裕奈は渉のノートを胸に、少しずつ以前の自分を取り戻しつつあった。


演技への自信が蘇り、現場では「まるで別人みたいだ」と周囲から賞賛の声が上がるほどだった。

輝きを失っていた時期を知るスタッフたちは、彼女の変化に目を見張り、監督も深く頷いていた。

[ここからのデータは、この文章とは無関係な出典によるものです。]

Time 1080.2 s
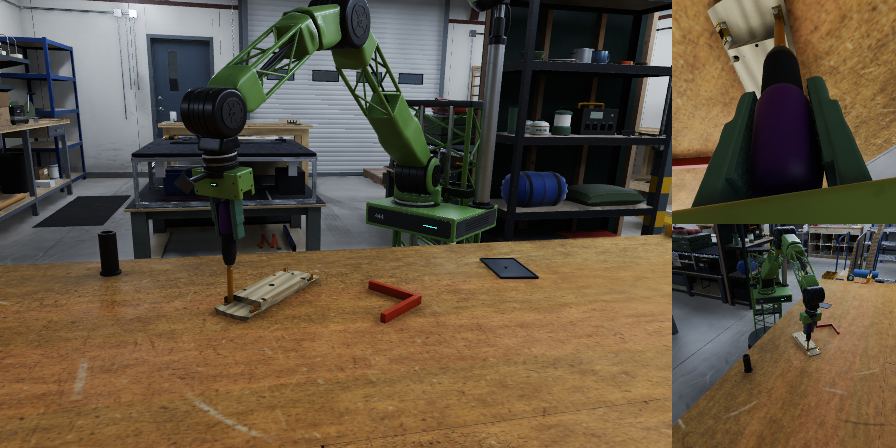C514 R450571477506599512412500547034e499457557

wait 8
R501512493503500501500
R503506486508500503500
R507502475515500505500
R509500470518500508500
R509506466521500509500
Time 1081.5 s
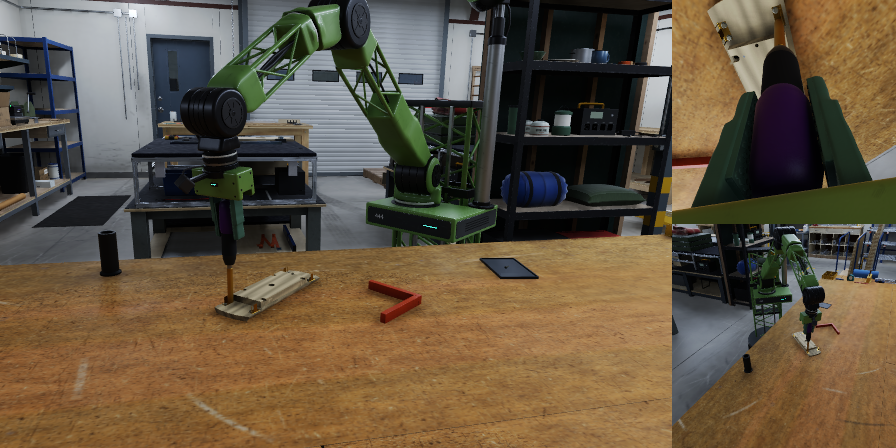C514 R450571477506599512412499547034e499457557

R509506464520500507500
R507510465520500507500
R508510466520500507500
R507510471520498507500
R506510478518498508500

「裕奈さん、本当に素晴らしい演技だったよ。この調子で次も頼むね。」

監督の笑顔に、裕奈は小さく頭を下げる。

「ありがとうございます。」


その声は以前より力強く、彼女の内側から光が差しているように感じさせた。

渉が書き留めてくれた言葉たち――「自分を信じて」「君には輝く力がある」――そのすべてが、彼女の心を支えていた。


だが、心のどこかで渉のことが引っかかっていた。

最近、撮影現場で顔を合わせることも減り、会話の時間も少なくなっていた。

彼のノートを通じて支えられている自分に気づきながら、同時に彼の存在を失うのではないかという不安が胸を締めつけた。


そんなある日、裕奈は撮影の合間に事務所を訪れた。

台本の相談をするためだったが、打ち合わせ室から漏れ聞こえる話し声に足を止める。

中には千鶴と住吉がいた。


「渉くん、一週間以内に進路を決めるって言ってるの。」

千鶴の落ち着いた声が響く。


「そうですね。本人も悩んでるみたいですけど、大学に戻る選択肢もあるみたいですし、場合によってはこの事務所を辞めるかもしれないって。」


「ええ。ただ、本人も迷っているみたい。今まで裕奈の補佐をしてきたけど、ずっと続けるつもりはないのかもしれない。」

「渉くん、もうすぐ進路の返事を出すみたいね。一週間以内だって松永さんに言われたって。」

「……裕奈、大丈夫かしらね? 久住くんがいなくなったら、また不安定になっちゃうかも。」

「本人には言わないようにしてますけど、もし彼が辞めたら、どう支えていくか考えないといけませんね。」


裕奈はその言葉を聞いて、息を呑んだ。

一週間――渉が自分の進路を決めるタイムリミット。その重みが心にのしかかった。


(渉……辞めちゃうの?私のそばからいなくなっちゃうの?)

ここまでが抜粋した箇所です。